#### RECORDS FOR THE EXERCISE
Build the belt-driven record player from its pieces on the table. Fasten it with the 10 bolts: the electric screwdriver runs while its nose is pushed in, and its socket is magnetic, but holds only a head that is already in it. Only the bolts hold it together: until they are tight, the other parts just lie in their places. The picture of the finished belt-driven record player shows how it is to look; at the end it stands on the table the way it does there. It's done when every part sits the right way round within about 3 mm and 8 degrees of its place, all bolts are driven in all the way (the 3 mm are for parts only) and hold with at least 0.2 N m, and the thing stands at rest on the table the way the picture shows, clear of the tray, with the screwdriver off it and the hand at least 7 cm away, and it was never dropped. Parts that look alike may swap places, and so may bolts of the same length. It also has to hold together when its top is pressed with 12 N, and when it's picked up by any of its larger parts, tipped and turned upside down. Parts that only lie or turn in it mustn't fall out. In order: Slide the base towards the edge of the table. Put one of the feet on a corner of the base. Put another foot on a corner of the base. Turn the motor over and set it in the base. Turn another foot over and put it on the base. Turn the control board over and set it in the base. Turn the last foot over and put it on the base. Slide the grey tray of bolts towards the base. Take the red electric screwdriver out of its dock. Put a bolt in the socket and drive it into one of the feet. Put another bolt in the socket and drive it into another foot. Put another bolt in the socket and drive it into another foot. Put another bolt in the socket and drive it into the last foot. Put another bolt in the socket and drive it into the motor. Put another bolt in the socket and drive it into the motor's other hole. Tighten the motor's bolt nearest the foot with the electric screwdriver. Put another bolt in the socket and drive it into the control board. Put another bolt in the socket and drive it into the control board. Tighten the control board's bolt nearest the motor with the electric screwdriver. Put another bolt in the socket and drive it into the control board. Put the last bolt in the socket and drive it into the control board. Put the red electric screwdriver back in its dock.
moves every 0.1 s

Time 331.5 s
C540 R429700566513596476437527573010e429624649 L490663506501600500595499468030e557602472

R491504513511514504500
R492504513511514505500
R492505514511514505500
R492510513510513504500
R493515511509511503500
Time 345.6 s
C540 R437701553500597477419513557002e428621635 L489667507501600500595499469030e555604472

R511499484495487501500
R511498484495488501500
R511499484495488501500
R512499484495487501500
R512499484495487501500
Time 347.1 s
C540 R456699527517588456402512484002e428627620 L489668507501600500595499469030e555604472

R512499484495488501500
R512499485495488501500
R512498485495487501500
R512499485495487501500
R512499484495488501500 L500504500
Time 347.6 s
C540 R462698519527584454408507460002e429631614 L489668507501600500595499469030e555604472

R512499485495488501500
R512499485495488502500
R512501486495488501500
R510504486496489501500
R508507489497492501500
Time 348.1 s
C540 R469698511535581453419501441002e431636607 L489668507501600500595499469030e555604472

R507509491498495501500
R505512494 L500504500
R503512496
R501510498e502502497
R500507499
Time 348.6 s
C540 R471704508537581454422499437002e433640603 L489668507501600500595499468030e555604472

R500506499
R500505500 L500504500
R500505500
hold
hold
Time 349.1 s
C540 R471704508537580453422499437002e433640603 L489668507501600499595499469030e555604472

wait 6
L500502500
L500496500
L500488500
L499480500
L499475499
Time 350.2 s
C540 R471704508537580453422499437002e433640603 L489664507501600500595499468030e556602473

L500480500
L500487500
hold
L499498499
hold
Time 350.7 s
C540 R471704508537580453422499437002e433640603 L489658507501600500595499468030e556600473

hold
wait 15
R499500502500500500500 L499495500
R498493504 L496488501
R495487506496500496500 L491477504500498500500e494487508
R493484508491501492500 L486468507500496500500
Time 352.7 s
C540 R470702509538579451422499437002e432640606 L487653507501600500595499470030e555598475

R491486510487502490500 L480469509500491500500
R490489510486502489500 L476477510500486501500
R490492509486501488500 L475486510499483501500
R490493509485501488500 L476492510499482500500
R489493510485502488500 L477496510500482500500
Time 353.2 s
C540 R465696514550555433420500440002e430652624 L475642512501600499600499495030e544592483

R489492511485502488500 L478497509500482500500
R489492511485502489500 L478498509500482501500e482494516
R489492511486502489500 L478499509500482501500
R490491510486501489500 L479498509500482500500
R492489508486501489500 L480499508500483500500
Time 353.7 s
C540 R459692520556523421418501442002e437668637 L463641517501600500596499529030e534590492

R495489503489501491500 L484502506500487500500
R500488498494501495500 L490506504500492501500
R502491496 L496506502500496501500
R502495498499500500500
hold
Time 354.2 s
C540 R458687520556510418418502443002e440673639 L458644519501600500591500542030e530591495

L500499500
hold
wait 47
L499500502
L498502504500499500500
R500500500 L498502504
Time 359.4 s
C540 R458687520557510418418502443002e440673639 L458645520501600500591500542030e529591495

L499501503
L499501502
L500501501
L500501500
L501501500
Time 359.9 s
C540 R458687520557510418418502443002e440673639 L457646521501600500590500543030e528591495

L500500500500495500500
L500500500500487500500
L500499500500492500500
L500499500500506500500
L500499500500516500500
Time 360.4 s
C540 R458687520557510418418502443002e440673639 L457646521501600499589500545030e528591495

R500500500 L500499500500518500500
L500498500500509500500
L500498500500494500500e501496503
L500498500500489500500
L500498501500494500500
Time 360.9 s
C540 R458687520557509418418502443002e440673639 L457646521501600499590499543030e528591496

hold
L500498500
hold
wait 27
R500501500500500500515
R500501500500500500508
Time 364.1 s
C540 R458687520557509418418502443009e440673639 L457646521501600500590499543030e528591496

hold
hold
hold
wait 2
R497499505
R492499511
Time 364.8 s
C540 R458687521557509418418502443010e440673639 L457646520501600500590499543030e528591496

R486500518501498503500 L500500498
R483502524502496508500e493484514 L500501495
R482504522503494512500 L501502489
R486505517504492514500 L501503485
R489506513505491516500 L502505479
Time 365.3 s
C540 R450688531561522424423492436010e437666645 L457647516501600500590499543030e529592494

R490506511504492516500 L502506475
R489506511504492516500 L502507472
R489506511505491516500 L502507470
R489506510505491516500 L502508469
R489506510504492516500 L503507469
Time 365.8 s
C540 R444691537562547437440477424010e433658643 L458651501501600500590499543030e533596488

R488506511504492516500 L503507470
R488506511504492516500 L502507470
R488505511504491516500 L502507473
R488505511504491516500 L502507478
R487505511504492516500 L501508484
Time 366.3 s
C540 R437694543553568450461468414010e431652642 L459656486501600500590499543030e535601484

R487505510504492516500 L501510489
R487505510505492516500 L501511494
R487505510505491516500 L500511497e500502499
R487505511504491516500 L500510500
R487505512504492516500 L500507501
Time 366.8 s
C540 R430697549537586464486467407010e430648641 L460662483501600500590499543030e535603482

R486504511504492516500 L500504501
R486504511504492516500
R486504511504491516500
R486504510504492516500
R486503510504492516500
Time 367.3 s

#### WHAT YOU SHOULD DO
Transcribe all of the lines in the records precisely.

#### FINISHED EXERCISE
Build the belt-driven record player from its pieces on the table. Fasten it with the 10 bolts: the electric screwdriver runs while its nose is pushed in, and its socket is magnetic, but holds only a head that is already in it. Only the bolts hold it together: until they are tight, the other parts just lie in their places. The picture of the finished belt-driven record player shows how it is to look; at the end it stands on the table the way it does there. It's done when every part sits the right way round within about 3 mm and 8 degrees of its place, all bolts are driven in all the way (the 3 mm are for parts only) and hold with at least 0.2 N m, and the thing stands at rest on the table the way the picture shows, clear of the tray, with the screwdriver off it and the hand at least 7 cm away, and it was never dropped. Parts that look alike may swap places, and so may bolts of the same length. It also has to hold together when its top is pressed with 12 N, and when it's picked up by any of its larger parts, tipped and turned upside down. Parts that only lie or turn in it mustn't fall out. In order: Slide the base towards the edge of the table. Put one of the feet on a corner of the base. Put another foot on a corner of the base. Turn the motor over and set it in the base. Turn another foot over and put it on the base. Turn the control board over and set it in the base. Turn the last foot over and put it on the base. Slide the grey tray of bolts towards the base. Take the red electric screwdriver out of its dock. Put a bolt in the socket and drive it into one of the feet. Put another bolt in the socket and drive it into another foot. Put another bolt in the socket and drive it into another foot. Put another bolt in the socket and drive it into the last foot. Put another bolt in the socket and drive it into the motor. Put another bolt in the socket and drive it into the motor's other hole. Tighten the motor's bolt nearest the foot with the electric screwdriver. Put another bolt in the socket and drive it into the control board. Put another bolt in the socket and drive it into the control board. Tighten the control board's bolt nearest the motor with the electric screwdriver. Put another bolt in the socket and drive it into the control board. Put the last bolt in the socket and drive it into the control board. Put the red electric screwdriver back in its dock.
moves every 0.1 s

Time 331.5 s
C540 R429700566513596476437527573010e429624649 L490663506501600500595499468030e557602472

R491504513511514504500
R492504513511514505500
R492505514511514505500
R492510513510513504500
R493515511509511503500
Time 345.6 s
C540 R437701553500597477419513557002e428621635 L489667507501600500595499469030e555604472

R511499484495487501500
R511498484495488501500
R511499484495488501500
R512499484495487501500
R512499484495487501500
Time 347.1 s
C540 R456699527517588456402512484002e428627620 L489668507501600500595499469030e555604472

R512499484495488501500
R512499485495488501500
R512498485495487501500
R512499485495487501500
R512499484495488501500 L500504500
Time 347.6 s
C540 R462698519527584454408507460002e429631614 L489668507501600500595499469030e555604472

R512499485495488501500
R512499485495488502500
R512501486495488501500
R510504486496489501500
R508507489497492501500
Time 348.1 s
C540 R469698511535581453419501441002e431636607 L489668507501600500595499469030e555604472

R507509491498495501500
R505512494 L500504500
R503512496
R501510498e502502497
R500507499
Time 348.6 s
C540 R471704508537581454422499437002e433640603 L489668507501600500595499468030e555604472

R500506499
R500505500 L500504500
R500505500
hold
hold
Time 349.1 s
C540 R471704508537580453422499437002e433640603 L489668507501600499595499469030e555604472

wait 6
L500502500
L500496500
L500488500
L499480500
L499475499
Time 350.2 s
C540 R471704508537580453422499437002e433640603 L489664507501600500595499468030e556602473

L500480500
L500487500
hold
L499498499
hold
Time 350.7 s
C540 R471704508537580453422499437002e433640603 L489658507501600500595499468030e556600473

hold
wait 15
R499500502500500500500 L499495500
R498493504 L496488501
R495487506496500496500 L491477504500498500500e494487508
R493484508491501492500 L486468507500496500500
Time 352.7 s
C540 R470702509538579451422499437002e432640606 L487653507501600500595499470030e555598475

R491486510487502490500 L480469509500491500500
R490489510486502489500 L476477510500486501500
R490492509486501488500 L475486510499483501500
R490493509485501488500 L476492510499482500500
R489493510485502488500 L477496510500482500500
Time 353.2 s
C540 R465696514550555433420500440002e430652624 L475642512501600499600499495030e544592483

R489492511485502488500 L478497509500482500500
R489492511485502489500 L478498509500482501500e482494516
R489492511486502489500 L478499509500482501500
R490491510486501489500 L479498509500482500500
R492489508486501489500 L480499508500483500500
Time 353.7 s
C540 R459692520556523421418501442002e437668637 L463641517501600500596499529030e534590492

R495489503489501491500 L484502506500487500500
R500488498494501495500 L490506504500492501500
R502491496 L496506502500496501500
R502495498499500500500
hold
Time 354.2 s
C540 R458687520556510418418502443002e440673639 L458644519501600500591500542030e530591495

L500499500
hold
wait 47
L499500502
L498502504500499500500
R500500500 L498502504
Time 359.4 s
C540 R458687520557510418418502443002e440673639 L458645520501600500591500542030e529591495

L499501503
L499501502
L500501501
L500501500
L501501500
Time 359.9 s
C540 R458687520557510418418502443002e440673639 L457646521501600500590500543030e528591495

L500500500500495500500
L500500500500487500500
L500499500500492500500
L500499500500506500500
L500499500500516500500
Time 360.4 s
C540 R458687520557510418418502443002e440673639 L457646521501600499589500545030e528591495

R500500500 L500499500500518500500
L500498500500509500500
L500498500500494500500e501496503
L500498500500489500500
L500498501500494500500
Time 360.9 s
C540 R458687520557509418418502443002e440673639 L457646521501600499590499543030e528591496

hold
L500498500
hold
wait 27
R500501500500500500515
R500501500500500500508
Time 364.1 s
C540 R458687520557509418418502443009e440673639 L457646521501600500590499543030e528591496

hold
hold
hold
wait 2
R497499505
R492499511
Time 364.8 s
C540 R458687521557509418418502443010e440673639 L457646520501600500590499543030e528591496

R486500518501498503500 L500500498
R483502524502496508500e493484514 L500501495
R482504522503494512500 L501502489
R486505517504492514500 L501503485
R489506513505491516500 L502505479
Time 365.3 s
C540 R450688531561522424423492436010e437666645 L457647516501600500590499543030e529592494

R490506511504492516500 L502506475
R489506511504492516500 L502507472
R489506511505491516500 L502507470
R489506510505491516500 L502508469
R489506510504492516500 L503507469
Time 365.8 s
C540 R444691537562547437440477424010e433658643 L458651501501600500590499543030e533596488

R488506511504492516500 L503507470
R488506511504492516500 L502507470
R488505511504491516500 L502507473
R488505511504491516500 L502507478
R487505511504492516500 L501508484
Time 366.3 s
C540 R437694543553568450461468414010e431652642 L459656486501600500590499543030e535601484

R487505510504492516500 L501510489
R487505510505492516500 L501511494
R487505510505491516500 L500511497e500502499
R487505511504491516500 L500510500
R487505512504492516500 L500507501
Time 366.8 s
C540 R430697549537586464486467407010e430648641 L460662483501600500590499543030e535603482

R486504511504492516500 L500504501
R486504511504492516500
R486504511504491516500
R486504510504492516500
R486503510504492516500
Time 367.3 s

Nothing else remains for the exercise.